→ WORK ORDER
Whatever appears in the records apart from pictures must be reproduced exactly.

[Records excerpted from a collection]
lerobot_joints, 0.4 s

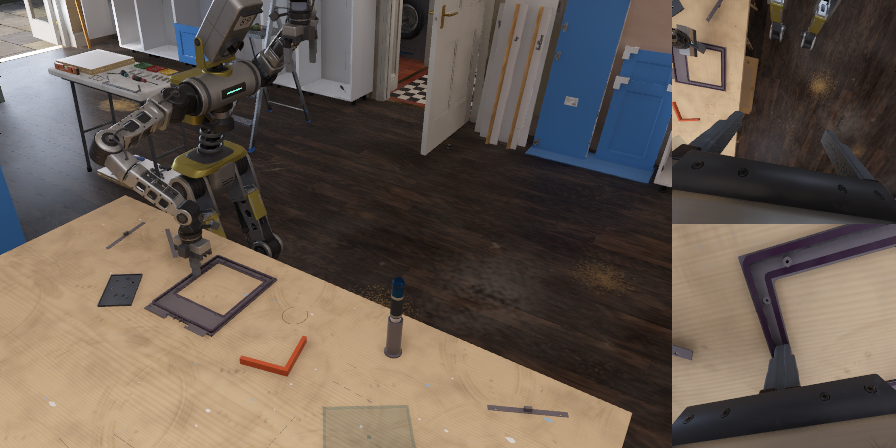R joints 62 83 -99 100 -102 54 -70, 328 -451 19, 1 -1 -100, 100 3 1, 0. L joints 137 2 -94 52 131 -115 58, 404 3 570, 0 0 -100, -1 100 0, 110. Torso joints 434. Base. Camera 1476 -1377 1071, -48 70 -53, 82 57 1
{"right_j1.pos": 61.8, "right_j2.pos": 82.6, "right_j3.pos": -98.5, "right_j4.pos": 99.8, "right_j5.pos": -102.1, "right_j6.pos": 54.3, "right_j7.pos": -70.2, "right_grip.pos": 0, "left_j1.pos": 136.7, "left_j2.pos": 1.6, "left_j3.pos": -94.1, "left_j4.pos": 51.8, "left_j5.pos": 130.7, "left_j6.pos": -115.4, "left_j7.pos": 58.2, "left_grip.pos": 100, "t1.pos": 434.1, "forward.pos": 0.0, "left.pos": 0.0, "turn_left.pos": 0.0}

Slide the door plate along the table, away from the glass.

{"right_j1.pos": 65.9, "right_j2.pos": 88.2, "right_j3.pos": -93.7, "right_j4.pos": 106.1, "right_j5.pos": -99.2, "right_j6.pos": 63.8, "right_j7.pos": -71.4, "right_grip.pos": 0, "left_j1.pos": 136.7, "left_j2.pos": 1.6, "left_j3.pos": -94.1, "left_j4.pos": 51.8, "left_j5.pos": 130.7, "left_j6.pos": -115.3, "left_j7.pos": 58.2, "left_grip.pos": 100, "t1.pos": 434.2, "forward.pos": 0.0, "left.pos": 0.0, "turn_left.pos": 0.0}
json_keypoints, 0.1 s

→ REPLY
lerobot_joints, 0.4 s

R joints 62 83 -99 100 -102 54 -70, 328 -451 19, 1 -1 -100, 100 3 1, 0. L joints 137 2 -94 52 131 -115 58, 404 3 570, 0 0 -100, -1 100 0, 110. Torso joints 434. Base. Camera 1476 -1377 1071, -48 70 -53, 82 57 1
{"right_j1.pos": 61.8, "right_j2.pos": 82.6, "right_j3.pos": -98.5, "right_j4.pos": 99.8, "right_j5.pos": -102.1, "right_j6.pos": 54.3, "right_j7.pos": -70.2, "right_grip.pos": 0, "left_j1.pos": 136.7, "left_j2.pos": 1.6, "left_j3.pos": -94.1, "left_j4.pos": 51.8, "left_j5.pos": 130.7, "left_j6.pos": -115.4, "left_j7.pos": 58.2, "left_grip.pos": 100, "t1.pos": 434.1, "forward.pos": 0.0, "left.pos": 0.0, "turn_left.pos": 0.0}

Slide the door plate along the table, away from the glass.

{"right_j1.pos": 65.9, "right_j2.pos": 88.2, "right_j3.pos": -93.7, "right_j4.pos": 106.1, "right_j5.pos": -99.2, "right_j6.pos": 63.8, "right_j7.pos": -71.4, "right_grip.pos": 0, "left_j1.pos": 136.7, "left_j2.pos": 1.6, "left_j3.pos": -94.1, "left_j4.pos": 51.8, "left_j5.pos": 130.7, "left_j6.pos": -115.3, "left_j7.pos": 58.2, "left_grip.pos": 100, "t1.pos": 434.2, "forward.pos": 0.0, "left.pos": 0.0, "turn_left.pos": 0.0}
json_keypoints, 0.1 s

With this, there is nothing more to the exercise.